Wait behind a gaggle of teenage girls. Glance down at the blonde hair on their fawning legs, and remember that you wrote a do-to list the night before your first date, age fourteen. Tweeze eyebrows, condition hair. He reached his arm around you, to fiddle ice-cream thumbs on the stuffed animal claw prize machine. It meant less or more than when he placed his hand over her’s to show off a putting grip.

Don’t make your decision, text a friend. The pang of fitting room light is dully severe, your mouth stark in the hurried photo. A misguided pin-up. Would this work for tomorrow? And immediately, yes. Vaguely doubt her abrupt agreement.

Get distracted near the register by a display of folded scarves, uneven with pleats like soft ears, or a coffee-ringed magazine’s curled edge, and wonder for a moment if your last email was more eager than not. Desperate, even. That exclamation point should have landed as a period. Feel a red clench behind your stomach as you enter the pin for your debit card. Don’t take the subway. Wander home instead, and think about cooking dinner.

Stop at the less organic grocery store. Buy three yogurts, a sweet potato. Grab some paper towels too, you could be running low. Judge the couple placed next to you in the flickering aisle. The lazy arguments of comfort lull between his lopsided socks and her complacent shorts. But then – a hand on a back, or a slight finger squeeze. Wonder what exactly you are judging.

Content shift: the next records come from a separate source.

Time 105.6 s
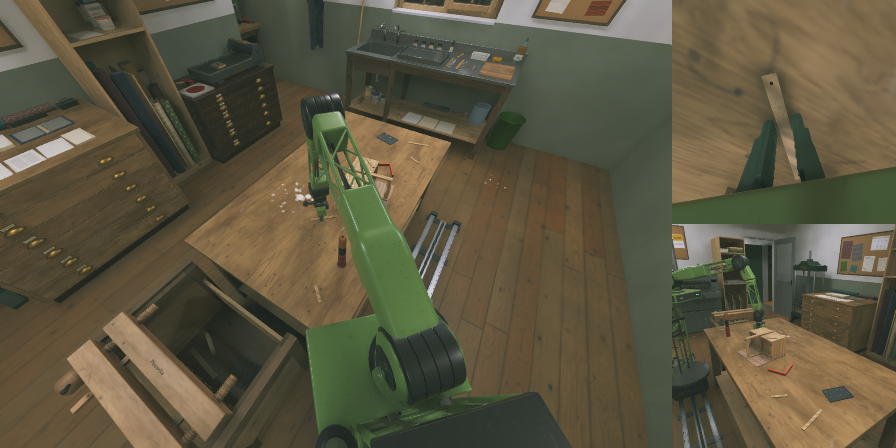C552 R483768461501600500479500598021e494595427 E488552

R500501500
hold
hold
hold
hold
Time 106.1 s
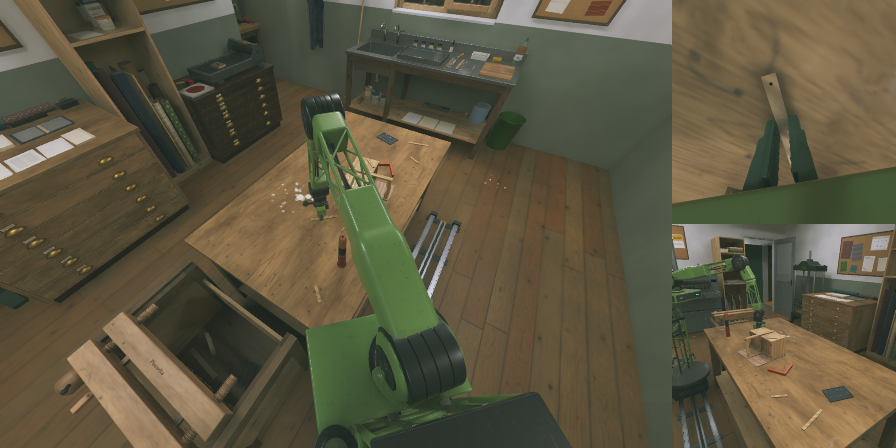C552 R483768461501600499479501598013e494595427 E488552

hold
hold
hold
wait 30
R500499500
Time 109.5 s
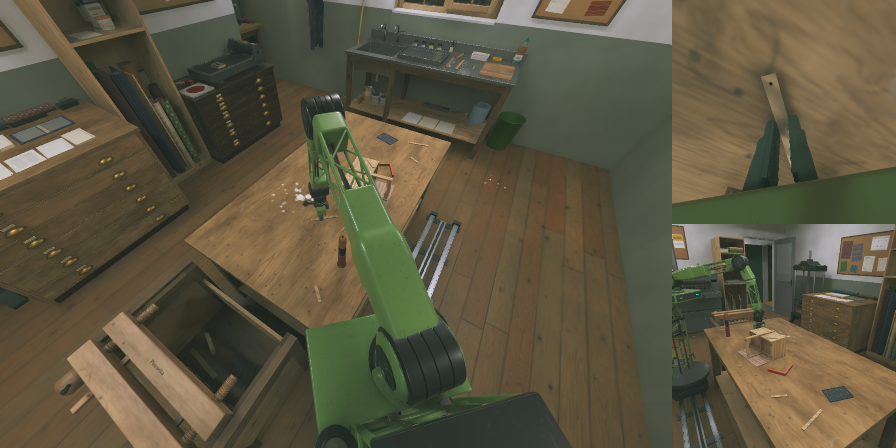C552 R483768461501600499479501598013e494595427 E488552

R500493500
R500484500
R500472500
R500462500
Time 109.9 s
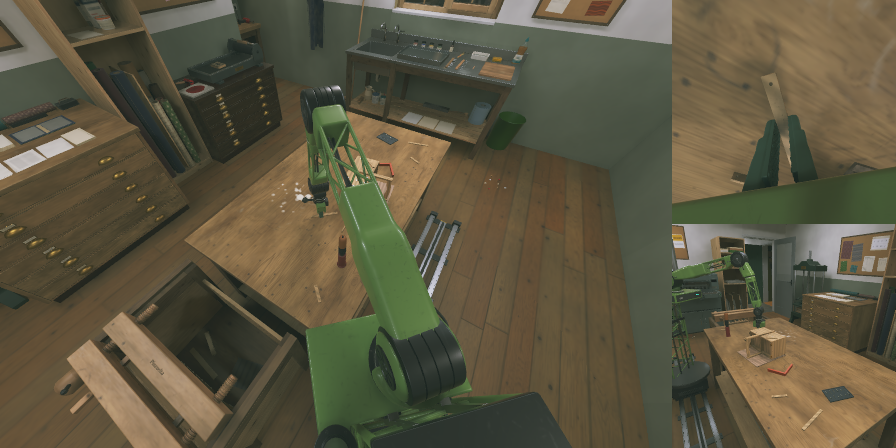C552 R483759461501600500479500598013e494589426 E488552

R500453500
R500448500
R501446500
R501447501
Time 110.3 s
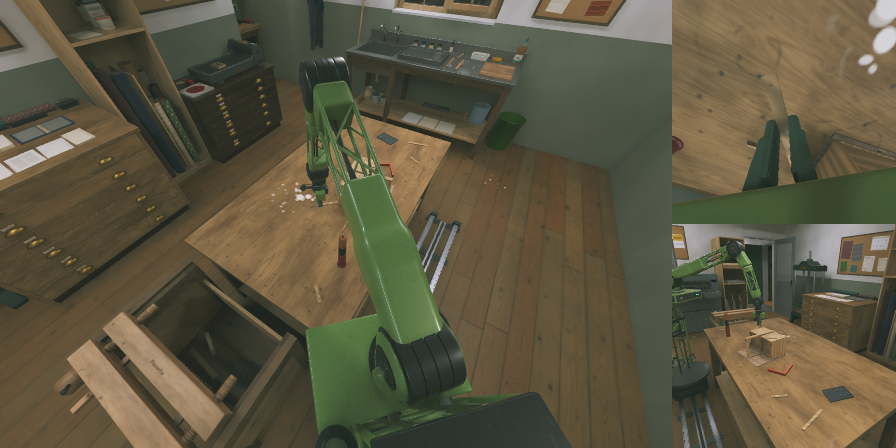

Hang up the dress in your bathroom, the wrinkles will unravel in shower steam. Read the morning’s news, and tell your friends you are nervous just so they will tell you there is no reason to be. Try on one pair of heels, and then another. Stand unevenly in front of the mirror. Toss a circle of bright hope onto something you know nothing about. Reach with your left foot for the hairbrush fallen under the bed. Are you an earring person, or a bracelet person? Forget that it doesn’t matter. It doesn’t matter.

Arrive late, breathless with unnecessary hand movements. Be exciting, be serious. Give meaning to each contagious pause, the distinct position of feet. Keep talking, fill the silence with your self. You don’t wear t-shirts twice before washing, or eat the stray chip dropped on the floor as you stand idly, underwear-clad in your kitchen, scratching at a mosquito bite with your big toe. Look down, your story is foreign in your own fingers. Be smart, be fun. You have no stray hairs. Be exhausted.

Leave, and feel the wake of your frantic exertion, the pliable antimatter that your efforts have left behind. Want to curl up inside your ribs. Redraw the conversation into an opera with seven plodding acts. Cull the insignificant syllables, roll the extra vowels on the back of your tongue. Know that you are being unduly, overly, hilariously dramatic. And yet, be dramatic.

Compose a thank you, and sit still next to the silence that follows. Tell your friends either way, it’s not a big deal.

Find a song that explains: I’m better than feeling sad, and also — I am very sad. Half dance around your apartment to this for a bit. Leave three times to buy gum, get coffee, stand outside. The delicate gravity of an empty hour sculpts twenty four clear arcs that mean a day.

Think about the difference between an email and a phone call. A phone call with a voicemail? Text yourself, quickly, to be sure that technology is still working. Be disappointed in your own missive, a pristinely mirrored hello. Hello! Don’t remember that everyone else in the world is also a human.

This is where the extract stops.